I don't know how many people inside know the full picture,

but this is the idea that no, our government should have that information.

It shouldn't be out on the internet, it should be confidential disclosure just to the,

to the agency. But my hope is also that gives you an opportunity to,

to build some expertise. And then we can be discovering what are the 

additional requirements that we might need to impose?

Like straight off the bat everybody talks about it,

but you don't have a mechanism to implement the idea.

You have prohibited uses and prohibited users.

Like you can't sell it to North Korea or you can't sell it to the same type of entities

you can't make loans to. Criminal, criminal enterprises, cybercrime groups and so on.

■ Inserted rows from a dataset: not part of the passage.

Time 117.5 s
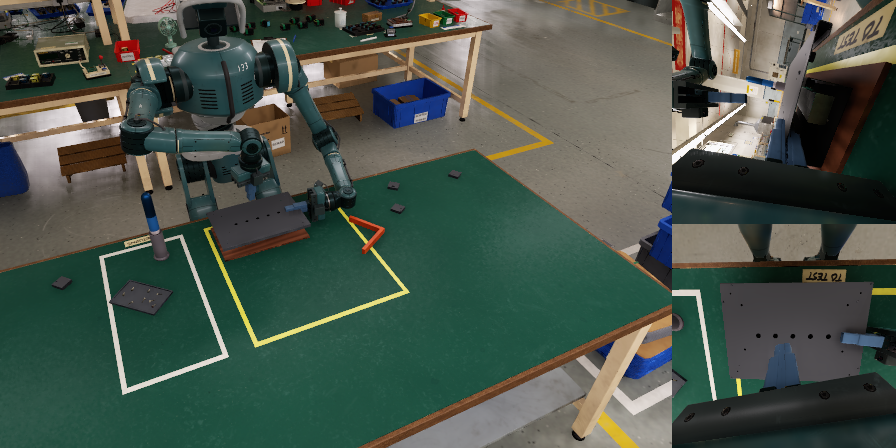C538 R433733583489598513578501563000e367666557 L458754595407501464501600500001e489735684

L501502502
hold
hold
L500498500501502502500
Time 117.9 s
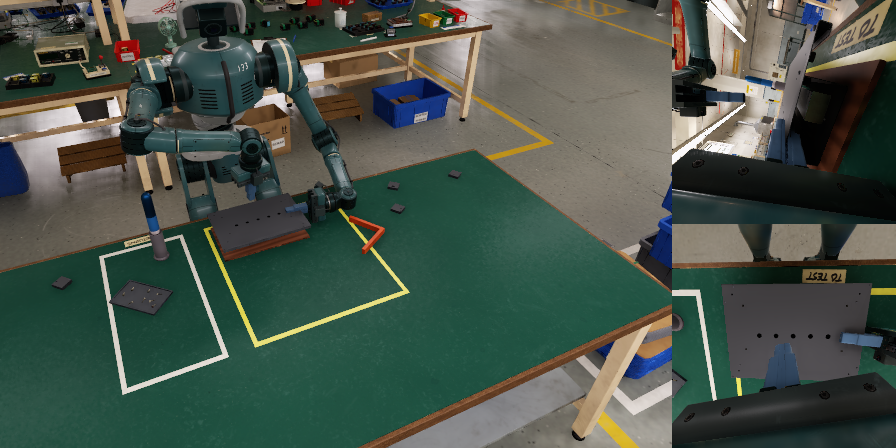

We could, evolving ideas about requirements on size or data, methods, required tests that need to be put in place.

And initially, we can just be establishing requirements like you say, you have to register anything over and in,

in the proposal, I think we said, like you have to register models GPT-4 and above or above GPT-4.

I know that scale is not always going to be the size of models,

not always going to be directly related to capabilities,

but that's something that you can evolve. And interested in the EU AI Act does do 

that. So that gets us to evolving licensing requirements. And this is sort of in,

in answer to Yoshua's question: how is this different from a licensing regime?

This evolves to a licensing regime. A licensing regime says there are things you have to do,

like run this test. As a registration regime, it's just tell us about who you are and that as you add requirements say,

well, you have to have done these kinds of tests or you have to use these kind of methods or you have to show us these

kinds of proofs that's evolving to a licensing requirement. This is actually something that is a tool that we can imagine.

We have global markets, countries that want their companies or international companies to have access to global markets.

You can have the same requirement, right? If you want to sell the services of the model.

we probably have to develop something for selling the products that are built on the basis of the 

model as well. That can be a step just like we have requirements that we established through the WTO

about what kinds of products are allowed into, into the market.

So that gives you an opportunity for global reach and again,

it gives you a lever. I mean, if you're thinking about this as an economic incentive to build,

then your capacity is to say, well, we can't have access to the global market unless you registered,

unless you and then we've evolved our standards in there. So yes,

people will try to cheat. Black markets and criminals exist all over the place,

but you at least want to have something in place that allows you to activate criminal enforcement,

which we currently do not because it's not illegal to do anything with a frontier model.

You choke off legitimate investors from this and you hopefully we'll get some technical work done

on how we would build not-as-hackable systems of digital proof.

I'm goanna stop. Let's see. I'm just going to say that elements of this are in the executive order and the EU AI Act but

not the, not the legality part of it.

And as Adam mentioned on yesterday, this mandatory registration scheme

is one of the recommendations that came out of our Ditchley meetings.